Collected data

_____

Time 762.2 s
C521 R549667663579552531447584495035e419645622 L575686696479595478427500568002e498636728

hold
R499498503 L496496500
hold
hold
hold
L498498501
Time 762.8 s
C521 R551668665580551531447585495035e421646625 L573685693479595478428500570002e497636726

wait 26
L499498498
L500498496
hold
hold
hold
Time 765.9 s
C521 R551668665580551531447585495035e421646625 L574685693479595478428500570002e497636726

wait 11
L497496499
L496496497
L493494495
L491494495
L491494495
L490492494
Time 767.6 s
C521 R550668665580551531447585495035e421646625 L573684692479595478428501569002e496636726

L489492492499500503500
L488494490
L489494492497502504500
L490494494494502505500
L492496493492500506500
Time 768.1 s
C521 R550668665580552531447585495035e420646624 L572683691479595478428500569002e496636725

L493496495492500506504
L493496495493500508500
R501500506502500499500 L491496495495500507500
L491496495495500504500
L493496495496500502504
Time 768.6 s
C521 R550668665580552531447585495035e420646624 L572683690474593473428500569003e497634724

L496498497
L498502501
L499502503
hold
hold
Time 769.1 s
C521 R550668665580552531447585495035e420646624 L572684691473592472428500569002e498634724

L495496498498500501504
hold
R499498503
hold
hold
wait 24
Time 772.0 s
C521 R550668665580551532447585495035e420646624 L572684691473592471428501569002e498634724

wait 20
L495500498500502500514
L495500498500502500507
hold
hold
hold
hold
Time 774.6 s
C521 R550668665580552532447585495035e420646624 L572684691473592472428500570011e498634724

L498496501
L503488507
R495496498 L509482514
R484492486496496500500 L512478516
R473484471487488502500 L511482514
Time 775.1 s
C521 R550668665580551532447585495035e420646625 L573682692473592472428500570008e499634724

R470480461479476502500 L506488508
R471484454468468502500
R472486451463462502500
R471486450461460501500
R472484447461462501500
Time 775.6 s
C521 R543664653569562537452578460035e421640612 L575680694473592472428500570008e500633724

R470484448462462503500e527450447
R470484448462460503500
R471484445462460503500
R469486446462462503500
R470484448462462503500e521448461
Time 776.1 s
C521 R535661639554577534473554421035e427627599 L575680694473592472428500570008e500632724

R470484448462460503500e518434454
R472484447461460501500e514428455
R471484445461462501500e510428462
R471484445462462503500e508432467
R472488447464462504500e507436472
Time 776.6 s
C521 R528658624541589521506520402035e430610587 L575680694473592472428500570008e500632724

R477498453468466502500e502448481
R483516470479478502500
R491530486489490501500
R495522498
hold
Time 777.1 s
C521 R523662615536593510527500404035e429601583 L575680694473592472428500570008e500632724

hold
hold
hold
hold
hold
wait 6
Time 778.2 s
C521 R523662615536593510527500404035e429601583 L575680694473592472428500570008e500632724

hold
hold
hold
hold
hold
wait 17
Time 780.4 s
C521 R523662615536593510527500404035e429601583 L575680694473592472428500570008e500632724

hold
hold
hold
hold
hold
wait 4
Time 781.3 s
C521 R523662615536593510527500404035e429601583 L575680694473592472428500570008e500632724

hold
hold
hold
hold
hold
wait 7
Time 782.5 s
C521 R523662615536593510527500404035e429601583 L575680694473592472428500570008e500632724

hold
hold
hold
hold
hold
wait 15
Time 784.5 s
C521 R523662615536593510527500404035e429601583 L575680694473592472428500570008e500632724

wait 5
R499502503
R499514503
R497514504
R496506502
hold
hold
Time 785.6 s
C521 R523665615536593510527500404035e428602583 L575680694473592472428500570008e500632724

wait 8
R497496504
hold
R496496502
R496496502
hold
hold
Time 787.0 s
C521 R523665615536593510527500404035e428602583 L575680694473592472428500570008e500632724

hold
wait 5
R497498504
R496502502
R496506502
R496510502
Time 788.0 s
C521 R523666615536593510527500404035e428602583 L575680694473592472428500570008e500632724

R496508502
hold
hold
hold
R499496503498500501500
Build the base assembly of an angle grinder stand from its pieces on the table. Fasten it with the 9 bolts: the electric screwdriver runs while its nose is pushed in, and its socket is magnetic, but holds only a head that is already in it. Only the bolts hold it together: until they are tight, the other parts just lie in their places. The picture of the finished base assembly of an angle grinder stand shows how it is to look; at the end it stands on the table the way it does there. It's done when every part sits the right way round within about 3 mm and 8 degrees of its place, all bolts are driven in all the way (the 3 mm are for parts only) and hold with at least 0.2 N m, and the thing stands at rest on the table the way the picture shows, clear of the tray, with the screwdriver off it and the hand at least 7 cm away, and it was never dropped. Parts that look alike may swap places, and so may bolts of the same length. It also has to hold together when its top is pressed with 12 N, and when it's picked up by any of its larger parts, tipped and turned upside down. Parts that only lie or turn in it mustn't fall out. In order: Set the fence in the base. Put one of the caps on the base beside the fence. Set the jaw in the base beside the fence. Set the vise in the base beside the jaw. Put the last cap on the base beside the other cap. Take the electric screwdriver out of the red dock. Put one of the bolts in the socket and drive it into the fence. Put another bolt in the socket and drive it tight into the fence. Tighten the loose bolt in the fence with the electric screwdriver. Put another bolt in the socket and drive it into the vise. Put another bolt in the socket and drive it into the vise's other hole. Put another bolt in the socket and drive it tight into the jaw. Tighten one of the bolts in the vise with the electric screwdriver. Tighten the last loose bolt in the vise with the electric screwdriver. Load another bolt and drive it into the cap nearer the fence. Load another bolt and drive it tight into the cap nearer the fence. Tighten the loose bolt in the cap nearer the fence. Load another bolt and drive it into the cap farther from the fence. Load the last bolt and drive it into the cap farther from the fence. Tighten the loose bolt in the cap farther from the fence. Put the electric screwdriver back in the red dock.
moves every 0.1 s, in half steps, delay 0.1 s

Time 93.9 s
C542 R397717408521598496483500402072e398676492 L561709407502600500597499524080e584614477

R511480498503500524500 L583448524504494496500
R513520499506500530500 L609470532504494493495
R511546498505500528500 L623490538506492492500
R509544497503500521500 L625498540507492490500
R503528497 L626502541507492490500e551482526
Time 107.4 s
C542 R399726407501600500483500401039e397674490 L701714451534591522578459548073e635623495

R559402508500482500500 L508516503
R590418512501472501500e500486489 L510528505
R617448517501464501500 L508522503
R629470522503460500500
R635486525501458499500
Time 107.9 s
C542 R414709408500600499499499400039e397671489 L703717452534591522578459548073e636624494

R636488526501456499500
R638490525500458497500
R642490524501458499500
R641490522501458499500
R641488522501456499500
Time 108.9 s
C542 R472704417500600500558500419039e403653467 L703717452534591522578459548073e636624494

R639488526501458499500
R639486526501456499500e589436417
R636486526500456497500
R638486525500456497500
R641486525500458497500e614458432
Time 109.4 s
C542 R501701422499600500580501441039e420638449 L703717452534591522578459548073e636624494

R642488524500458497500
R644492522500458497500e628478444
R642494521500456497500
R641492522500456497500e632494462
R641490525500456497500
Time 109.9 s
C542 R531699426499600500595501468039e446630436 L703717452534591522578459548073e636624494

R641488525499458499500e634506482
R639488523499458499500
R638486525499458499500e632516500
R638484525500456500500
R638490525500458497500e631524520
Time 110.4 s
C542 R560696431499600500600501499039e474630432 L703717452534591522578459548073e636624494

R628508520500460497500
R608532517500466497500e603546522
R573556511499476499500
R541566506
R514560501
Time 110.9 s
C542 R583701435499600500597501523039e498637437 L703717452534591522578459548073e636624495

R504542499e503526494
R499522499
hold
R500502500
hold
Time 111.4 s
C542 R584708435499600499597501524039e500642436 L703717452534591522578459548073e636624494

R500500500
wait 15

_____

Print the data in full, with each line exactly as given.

Time 762.2 s
C521 R549667663579552531447584495035e419645622 L575686696479595478427500568002e498636728

hold
R499498503 L496496500
hold
hold
hold
L498498501
Time 762.8 s
C521 R551668665580551531447585495035e421646625 L573685693479595478428500570002e497636726

wait 26
L499498498
L500498496
hold
hold
hold
Time 765.9 s
C521 R551668665580551531447585495035e421646625 L574685693479595478428500570002e497636726

wait 11
L497496499
L496496497
L493494495
L491494495
L491494495
L490492494
Time 767.6 s
C521 R550668665580551531447585495035e421646625 L573684692479595478428501569002e496636726

L489492492499500503500
L488494490
L489494492497502504500
L490494494494502505500
L492496493492500506500
Time 768.1 s
C521 R550668665580552531447585495035e420646624 L572683691479595478428500569002e496636725

L493496495492500506504
L493496495493500508500
R501500506502500499500 L491496495495500507500
L491496495495500504500
L493496495496500502504
Time 768.6 s
C521 R550668665580552531447585495035e420646624 L572683690474593473428500569003e497634724

L496498497
L498502501
L499502503
hold
hold
Time 769.1 s
C521 R550668665580552531447585495035e420646624 L572684691473592472428500569002e498634724

L495496498498500501504
hold
R499498503
hold
hold
wait 24
Time 772.0 s
C521 R550668665580551532447585495035e420646624 L572684691473592471428501569002e498634724

wait 20
L495500498500502500514
L495500498500502500507
hold
hold
hold
hold
Time 774.6 s
C521 R550668665580552532447585495035e420646624 L572684691473592472428500570011e498634724

L498496501
L503488507
R495496498 L509482514
R484492486496496500500 L512478516
R473484471487488502500 L511482514
Time 775.1 s
C521 R550668665580551532447585495035e420646625 L573682692473592472428500570008e499634724

R470480461479476502500 L506488508
R471484454468468502500
R472486451463462502500
R471486450461460501500
R472484447461462501500
Time 775.6 s
C521 R543664653569562537452578460035e421640612 L575680694473592472428500570008e500633724

R470484448462462503500e527450447
R470484448462460503500
R471484445462460503500
R469486446462462503500
R470484448462462503500e521448461
Time 776.1 s
C521 R535661639554577534473554421035e427627599 L575680694473592472428500570008e500632724

R470484448462460503500e518434454
R472484447461460501500e514428455
R471484445461462501500e510428462
R471484445462462503500e508432467
R472488447464462504500e507436472
Time 776.6 s
C521 R528658624541589521506520402035e430610587 L575680694473592472428500570008e500632724

R477498453468466502500e502448481
R483516470479478502500
R491530486489490501500
R495522498
hold
Time 777.1 s
C521 R523662615536593510527500404035e429601583 L575680694473592472428500570008e500632724

hold
hold
hold
hold
hold
wait 6
Time 778.2 s
C521 R523662615536593510527500404035e429601583 L575680694473592472428500570008e500632724

hold
hold
hold
hold
hold
wait 17
Time 780.4 s
C521 R523662615536593510527500404035e429601583 L575680694473592472428500570008e500632724

hold
hold
hold
hold
hold
wait 4
Time 781.3 s
C521 R523662615536593510527500404035e429601583 L575680694473592472428500570008e500632724

hold
hold
hold
hold
hold
wait 7
Time 782.5 s
C521 R523662615536593510527500404035e429601583 L575680694473592472428500570008e500632724

hold
hold
hold
hold
hold
wait 15
Time 784.5 s
C521 R523662615536593510527500404035e429601583 L575680694473592472428500570008e500632724

wait 5
R499502503
R499514503
R497514504
R496506502
hold
hold
Time 785.6 s
C521 R523665615536593510527500404035e428602583 L575680694473592472428500570008e500632724

wait 8
R497496504
hold
R496496502
R496496502
hold
hold
Time 787.0 s
C521 R523665615536593510527500404035e428602583 L575680694473592472428500570008e500632724

hold
wait 5
R497498504
R496502502
R496506502
R496510502
Time 788.0 s
C521 R523666615536593510527500404035e428602583 L575680694473592472428500570008e500632724

R496508502
hold
hold
hold
R499496503498500501500
Build the base assembly of an angle grinder stand from its pieces on the table. Fasten it with the 9 bolts: the electric screwdriver runs while its nose is pushed in, and its socket is magnetic, but holds only a head that is already in it. Only the bolts hold it together: until they are tight, the other parts just lie in their places. The picture of the finished base assembly of an angle grinder stand shows how it is to look; at the end it stands on the table the way it does there. It's done when every part sits the right way round within about 3 mm and 8 degrees of its place, all bolts are driven in all the way (the 3 mm are for parts only) and hold with at least 0.2 N m, and the thing stands at rest on the table the way the picture shows, clear of the tray, with the screwdriver off it and the hand at least 7 cm away, and it was never dropped. Parts that look alike may swap places, and so may bolts of the same length. It also has to hold together when its top is pressed with 12 N, and when it's picked up by any of its larger parts, tipped and turned upside down. Parts that only lie or turn in it mustn't fall out. In order: Set the fence in the base. Put one of the caps on the base beside the fence. Set the jaw in the base beside the fence. Set the vise in the base beside the jaw. Put the last cap on the base beside the other cap. Take the electric screwdriver out of the red dock. Put one of the bolts in the socket and drive it into the fence. Put another bolt in the socket and drive it tight into the fence. Tighten the loose bolt in the fence with the electric screwdriver. Put another bolt in the socket and drive it into the vise. Put another bolt in the socket and drive it into the vise's other hole. Put another bolt in the socket and drive it tight into the jaw. Tighten one of the bolts in the vise with the electric screwdriver. Tighten the last loose bolt in the vise with the electric screwdriver. Load another bolt and drive it into the cap nearer the fence. Load another bolt and drive it tight into the cap nearer the fence. Tighten the loose bolt in the cap nearer the fence. Load another bolt and drive it into the cap farther from the fence. Load the last bolt and drive it into the cap farther from the fence. Tighten the loose bolt in the cap farther from the fence. Put the electric screwdriver back in the red dock.
moves every 0.1 s, in half steps, delay 0.1 s

Time 93.9 s
C542 R397717408521598496483500402072e398676492 L561709407502600500597499524080e584614477

R511480498503500524500 L583448524504494496500
R513520499506500530500 L609470532504494493495
R511546498505500528500 L623490538506492492500
R509544497503500521500 L625498540507492490500
R503528497 L626502541507492490500e551482526
Time 107.4 s
C542 R399726407501600500483500401039e397674490 L701714451534591522578459548073e635623495

R559402508500482500500 L508516503
R590418512501472501500e500486489 L510528505
R617448517501464501500 L508522503
R629470522503460500500
R635486525501458499500
Time 107.9 s
C542 R414709408500600499499499400039e397671489 L703717452534591522578459548073e636624494

R636488526501456499500
R638490525500458497500
R642490524501458499500
R641490522501458499500
R641488522501456499500
Time 108.9 s
C542 R472704417500600500558500419039e403653467 L703717452534591522578459548073e636624494

R639488526501458499500
R639486526501456499500e589436417
R636486526500456497500
R638486525500456497500
R641486525500458497500e614458432
Time 109.4 s
C542 R501701422499600500580501441039e420638449 L703717452534591522578459548073e636624494

R642488524500458497500
R644492522500458497500e628478444
R642494521500456497500
R641492522500456497500e632494462
R641490525500456497500
Time 109.9 s
C542 R531699426499600500595501468039e446630436 L703717452534591522578459548073e636624494

R641488525499458499500e634506482
R639488523499458499500
R638486525499458499500e632516500
R638484525500456500500
R638490525500458497500e631524520
Time 110.4 s
C542 R560696431499600500600501499039e474630432 L703717452534591522578459548073e636624494

R628508520500460497500
R608532517500466497500e603546522
R573556511499476499500
R541566506
R514560501
Time 110.9 s
C542 R583701435499600500597501523039e498637437 L703717452534591522578459548073e636624495

R504542499e503526494
R499522499
hold
R500502500
hold
Time 111.4 s
C542 R584708435499600499597501524039e500642436 L703717452534591522578459548073e636624494

R500500500
wait 15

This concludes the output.